The Irony of it all

The Irony of it all

This morning we learned that Walgreens will be replacing GE on the Dow. Yesterday CVS announced they have partnered with the U S Postal Service for home delivery of medications. And naturally everyone continues to speculate as to when Amazon will move into the pharmacy business. While it may not seem that any of these moves are related to our wacky world the fact is they all are.

With the diabetes world about to make their pilgrimage to steamy Orlando it would be wise to play close attention to what these moves could mean going forward. Although Walgreens being added to the Dow is not diabetes related it does signal that reports of the death of brick and mortar retail pharmacies is a bit premature.

The diabetes patient is very important to retail pharmacies for several reasons;

1. Diabetes is a chronic disease therefore these patients are constantly refilling prescriptions.

2. Even with the increasing popularity of home delivery the majority of patients still pick up their meds at their local pharmacy. This translates into big bucks for the pharmacy from the sale of additional items. Hey there’s a good reason why the pharmacy is located in the back of the store.

3. The role of the pharmacist is changing. The Asheville Protocol is proof of this.

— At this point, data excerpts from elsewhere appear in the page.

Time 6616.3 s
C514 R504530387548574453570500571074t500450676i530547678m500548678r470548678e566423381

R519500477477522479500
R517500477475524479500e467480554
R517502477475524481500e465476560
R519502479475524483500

4. CVS, Walgreens and Amazon are all getting into the diabetes coaching business.

5. In store clinics are becoming an important revenue source for CVS and Walgreens and patients with diabetes use many of the tests offered by these clinics.

How this all will play out is anyone’s guess. Will patients prefer coaching from a human or will they respond more favorably to snarky Alexa? In an attempt to differentiate themselves will these players move more aggressively into interconnected diabetes management (IDM)? Do patients really want Alexa telling them their glucose levels are too high?

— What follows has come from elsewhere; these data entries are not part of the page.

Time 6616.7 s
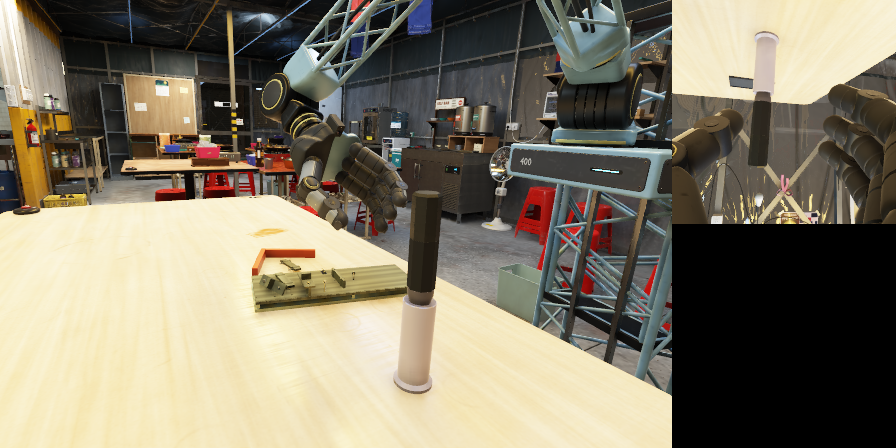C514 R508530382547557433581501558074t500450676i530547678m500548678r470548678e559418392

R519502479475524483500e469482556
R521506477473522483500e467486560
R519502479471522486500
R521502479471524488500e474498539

One area which could be a major positive is in an attempt to curry favor with patients these companies can incentivize good behavior. Both CVS and Walgreens already have loyalty programs while Amazon has Prime memberships. It is not inconceivable using IDM they could reward patients who regularly refill prescriptions, achieve better outcomes, come in for regular HbA1c tests, etc. The opportunity also exists to supplement IDM with a human touch using the pharmacist to fill this role.

Such move into IDM would obviously be a positive for companies like Livongo, OneDrop or WellDoc. It would also be a positive for Dexcom (NASDAQ: DXCM), Abbott (NYSE: ABT) and Medtronic (NYSE: MDT) as CGM will replace BGM for measuring glucose.
The real question for us is and always has been just how much help the patient wants. Just how much medical information do they want to share. Do they really want another reminder they have diabetes? Do they really want Alexa reminding them to take their meds?

As everyone who’s making they’re to Orlando seems to forget is that for the majority of patient’s diabetes is one thing they’d rather not deal with. That it’s excuse the expression one big pain the ass. That these people have lives to live and that don’t want diabetes running their lives. They crave simple solutions not complex clinical explanations. What most everyone seems to forget most is they are human not computers.

It’s understandable that a conference like the one coming up everyone is laser focused on diabetes. The majority of the attendees get it. However, this is a not a representative sample of the real world of diabetes management. Far too much attention is placed on toys. Far too much attention is placed on the clinical aspects of diabetes. Far too little is placed on the patient, the person who must do all this stuff. This by far is the biggest mistake most companies make.

As we state consistently it doesn’t matter how way cool whiz bang the toy is if the patient doesn’t play with the damn thing. It does not matter how well a drug works if the patients doesn’t take the med as prescribed. Patients could care less about clinical studies, dosing algorithms or artificial intelligence. What patients want most is to not have diabetes in lieu of that they want their diabetes management to be easy, something that is part of their life but does not dominate their life.

The reality, nothing that will come out of the conference will change that. Sure, there will be lots of way cool and whiz bang. There will be lots of pontificating about which drugs are the best. There will be debates over data sets. What there won’t be unfortunately is any discussion about the folks who are supposed to use these toys and take these drugs. About how they see their diabetes, how they feel about being a patient with diabetes.

The sad part is the patient is almost viewed as an after-thought and this my friends must change.